葛城市長尾に鎮座する長尾神社境内には、たくさんの絵馬が掲げられた絵馬殿があります。
長尾神社拝殿前の狛犬越しに絵馬殿を望みます。
狛犬の尻尾って、こうやって見ると平べったい形をしているんですね。
氏子の印!赤ちゃん誕生を祝って絵馬奉納
長尾神社の御祭神は水光姫命(みひかひめのみこと)と白雲別命(しらくもわけのみこと)とされます。

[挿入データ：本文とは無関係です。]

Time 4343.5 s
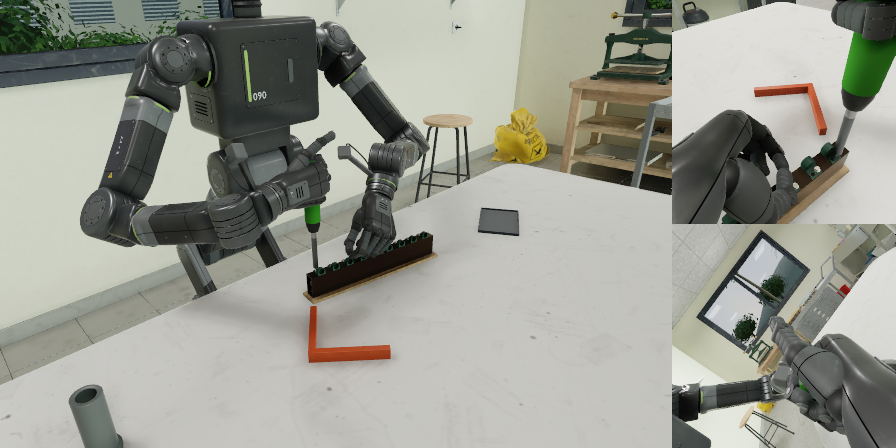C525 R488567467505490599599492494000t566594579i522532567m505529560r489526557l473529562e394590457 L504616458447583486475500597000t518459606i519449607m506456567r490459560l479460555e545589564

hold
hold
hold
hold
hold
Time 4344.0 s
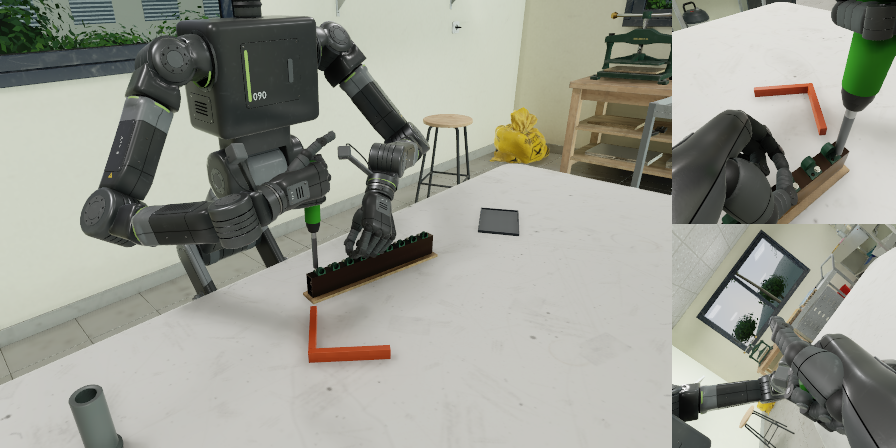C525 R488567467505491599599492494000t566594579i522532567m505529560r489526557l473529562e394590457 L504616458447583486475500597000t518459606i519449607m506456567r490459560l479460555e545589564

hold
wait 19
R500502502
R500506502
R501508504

水光姫命は『古事記』や『日本書紀』に、体が光って尾が生じていたと記されています。大蛇の尾にたとえられる長尾神社ですが、御祭神にも尾があったようです。
長尾神社の絵馬殿。
神様に捧げる神馬に起源を有する絵馬ですが、これだけたくさんの絵馬を一度に見る機会はそう無いのではないでしょうか。何よりも絵馬のためだけに、一つの建物が建っている。そのことに興味を覚えます。
絵馬殿の中を覗きこむとこんな感じです。
毎年10月4日に御例祭が催される長尾神社。
当日の夜、初夜宮詣があります。新婚夫婦や氏子衆が集い参じ、この一年間に誕生した赤ちゃんが氏子になった印として絵馬を奉納する習わしです。
一般に男児は武者絵、女子は尉(じょう)と姥の絵とされます。
尉(じょう)とは一体何を意味しているのでしょうか?古語辞典を紐解いてみると、能楽で用いられる老翁の面と解説されていました。絵馬のデザインを見れば、男の子が誕生したのか女の子が誕生したのかが分かるようです。

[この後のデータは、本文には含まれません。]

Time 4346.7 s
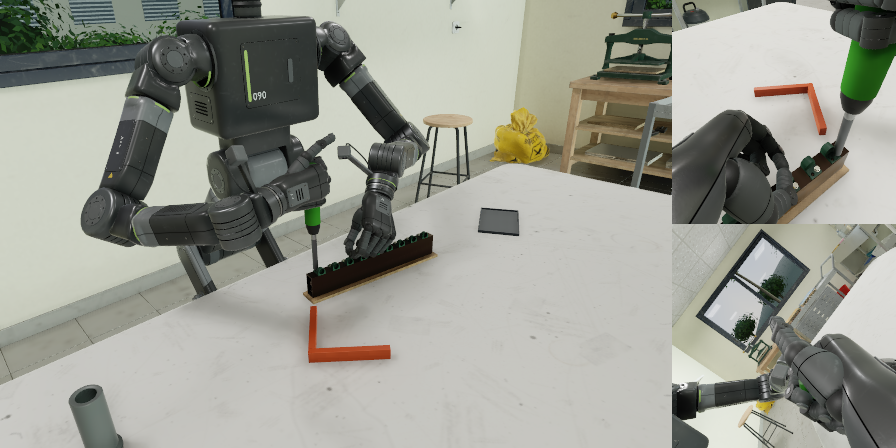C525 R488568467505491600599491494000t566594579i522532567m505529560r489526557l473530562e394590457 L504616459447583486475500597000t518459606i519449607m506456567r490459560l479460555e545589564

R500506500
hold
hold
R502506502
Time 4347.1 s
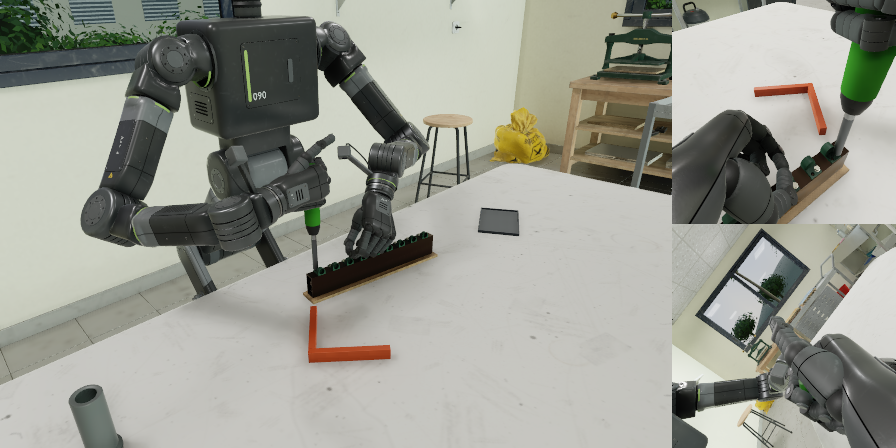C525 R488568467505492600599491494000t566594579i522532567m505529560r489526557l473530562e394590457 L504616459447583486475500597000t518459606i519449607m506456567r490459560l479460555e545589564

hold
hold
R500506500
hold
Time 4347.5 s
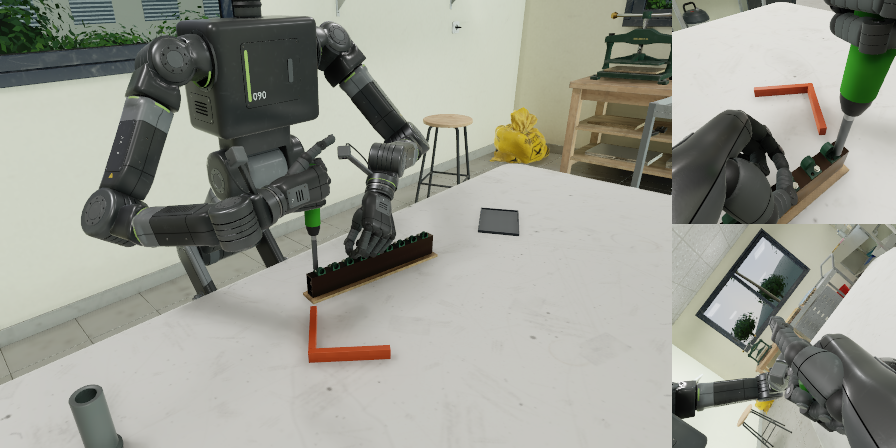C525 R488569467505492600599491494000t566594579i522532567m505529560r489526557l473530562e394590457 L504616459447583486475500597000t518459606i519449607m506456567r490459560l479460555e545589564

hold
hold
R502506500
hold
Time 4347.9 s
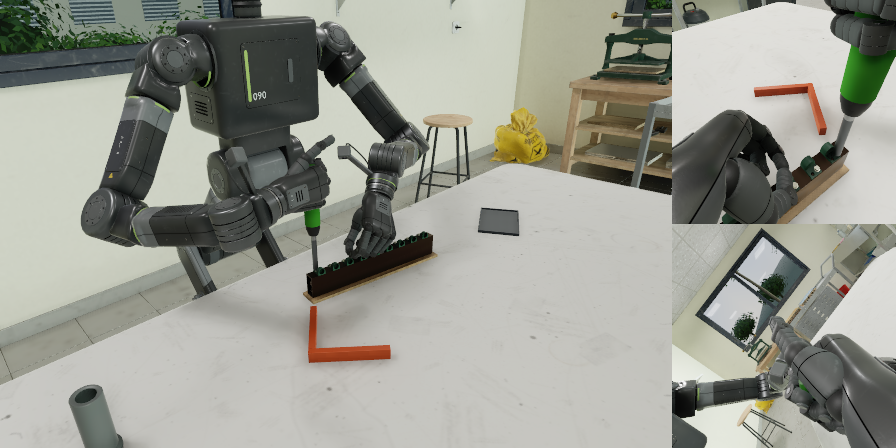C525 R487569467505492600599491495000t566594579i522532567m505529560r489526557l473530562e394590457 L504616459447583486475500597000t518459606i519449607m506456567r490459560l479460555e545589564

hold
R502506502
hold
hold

境内を入ったすぐ右手に初宮詣の絵馬が掲げられていました。
「すこやかに育ちますように」 挿絵の題材は猫でしょうか?
歴史国道 竹内街道周辺案内図。
真っ直ぐ進行方向に竹内街道が伸びています。左手に進めば、長尾神社の鳥居が見えて参ります。
拝殿の向かって右手に絵馬殿があります。
大神神社の手水舎では、酒樽の上で蛇がとぐろを巻いていますが、かつて三輪山の周りを大蛇が幾重にも巻いて、その尾の部分が長尾神社にまで達していたと伝えられます。
頭が大神神社で尾が長尾神社。
そんな伝承が残る長尾神社には、数多くの絵馬が奉納された絵馬殿がひっそりと佇みます。